Opinion
No. 9274.
October 17, 2006.
Judgment, Supreme Court, New York County (Michael J. Obus, J.), rendered February 20, 2004, convicting defendant, after a jury trial, of murder in the second degree and assault in the second degree, and sentencing him to concurrent terms of 20 years to life and seven years, respectively, unanimously affirmed.
Before: Mazzarelli, J.P., Andrias, Sullivan, McGuire and Malone, JJ.
The court properly excluded hearsay evidence offered by defendant. The evidence consisted of a 911 tape in which an identified. caller who was not a witness to the incident provided a description of the assailant that was at variance with the description given by an eyewitness. This eyewitness testified that he never gave the caller any description. We reject defendant's argument that the description on the 911 tape was admissible as a prior inconsistent statement by the eyewitness. The evidence fails to support the inference that the eyewitness was the source of the description on the tape. Moreover, at a hearing outside the presence of the jury, the 911 caller testified that he was certain that the eyewitness never gave him a description of the assailant.

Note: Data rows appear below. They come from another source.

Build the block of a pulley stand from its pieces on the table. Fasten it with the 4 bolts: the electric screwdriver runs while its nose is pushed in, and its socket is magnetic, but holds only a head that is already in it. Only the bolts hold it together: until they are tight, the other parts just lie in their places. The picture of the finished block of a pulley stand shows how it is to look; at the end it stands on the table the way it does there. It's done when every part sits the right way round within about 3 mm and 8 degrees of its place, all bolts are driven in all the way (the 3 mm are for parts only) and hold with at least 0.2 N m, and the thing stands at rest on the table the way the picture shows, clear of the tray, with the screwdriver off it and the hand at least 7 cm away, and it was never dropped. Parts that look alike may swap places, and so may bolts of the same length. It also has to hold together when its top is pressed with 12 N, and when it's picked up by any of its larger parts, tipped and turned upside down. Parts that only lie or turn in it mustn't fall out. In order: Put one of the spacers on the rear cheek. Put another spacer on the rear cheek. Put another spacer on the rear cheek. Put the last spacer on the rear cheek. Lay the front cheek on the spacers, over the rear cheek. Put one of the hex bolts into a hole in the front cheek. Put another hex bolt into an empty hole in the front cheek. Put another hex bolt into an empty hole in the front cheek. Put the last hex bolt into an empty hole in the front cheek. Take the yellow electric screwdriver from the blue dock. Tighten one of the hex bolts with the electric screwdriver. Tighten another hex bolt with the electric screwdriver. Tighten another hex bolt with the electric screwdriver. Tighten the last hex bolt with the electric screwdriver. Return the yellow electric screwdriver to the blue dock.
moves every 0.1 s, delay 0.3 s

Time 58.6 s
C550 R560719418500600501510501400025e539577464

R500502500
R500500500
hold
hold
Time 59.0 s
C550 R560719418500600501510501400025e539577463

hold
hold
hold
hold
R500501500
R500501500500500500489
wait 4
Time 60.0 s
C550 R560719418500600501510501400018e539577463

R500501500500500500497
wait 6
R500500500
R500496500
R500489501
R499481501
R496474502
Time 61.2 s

Because the statement by the 911 caller lacked sufficient indicia of reliability, the court properly rejected defendant's alternate argument that his constitutional right to present a defense required its admission ( see Chambers v Mississippi, 410 US 284; People v Robinson, 89 NY2d 648, 654; People v Burns, 18 AD3d 397, affd 6 NY3d 793). Finally, even if we were to find the court should have admitted the tape, we would find the error to be harmless under the standards for both constitutional and nonconstitutional error in view of the overwhelming evidence of defendant's guilt, which included, among other things, the testimony of multiple eyewitnesses ( see People v Crimmins, 36 NY2d 230).